No one else called an elevator between the lobby and seventeen, so the ride only lasted a few seconds. Dogsbody’s stomach grumbled angrily as the doors opened on seventeen. He winced in pain and embarrassment, but again, not a soul witnessed his predicament.
He was standing in the middle of a great hall, but only a single door led from the hall to anywhere else. A discreet sign placed on the wall at eye level read simply Mr Walker. Dogsbody shifted his weight from foot to foot as he stood in front of the door, unsure of whether to knock or simply walk in. He ultimately chose the former, and his knuckles landed on the wood with the mildest of raps, the sound absorbed by the thick, solid wooden door.
It was enough. The door eased open as if of its own volition, and Dogsbody entered. He half-expected another receptionist, perhaps the twin to the one who had greeted him so warmly downstairs, but that was not the case. The entire floor was one large open space, with a modest desk placed not far from the door, a single chair waiting in front of his for a single guest to be seated.

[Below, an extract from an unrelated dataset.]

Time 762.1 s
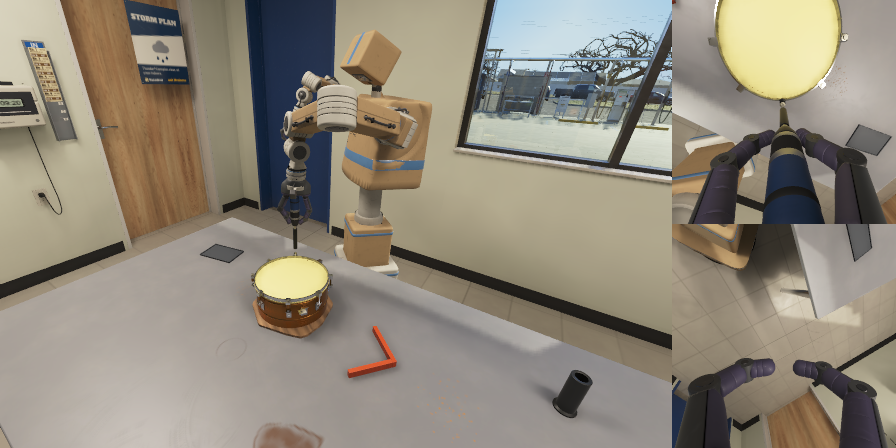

“Have a seat, Dogsbody. I’m going to make you an offer,” Mr. Walker gestured at the empty chair with his open hand.
Without a word, Dogsbody approached and took a seat in the chair. He listened ever so carefully to what Mr. Walker told him over the next six and a half minutes, and when Mr. Walker was done speaking and staring expectantly, one eyebrow raised, Dogsbody nodded once, slowly.
“Yes, sir. I’ll do it. I’d do anything to be a person again,” he said.
Mr. Walker clapped his hands together and interlaced his fingers. “Very good, Dogsbody. I’ll see you again when the job is done.”
Dogsbody knew his time was up. He stood without another word and brushed the dandruff of the back of the chair as he left. He planned to finish this job for Mr. Walker or die trying. He was so tired of trying to make his life worth living when it never was.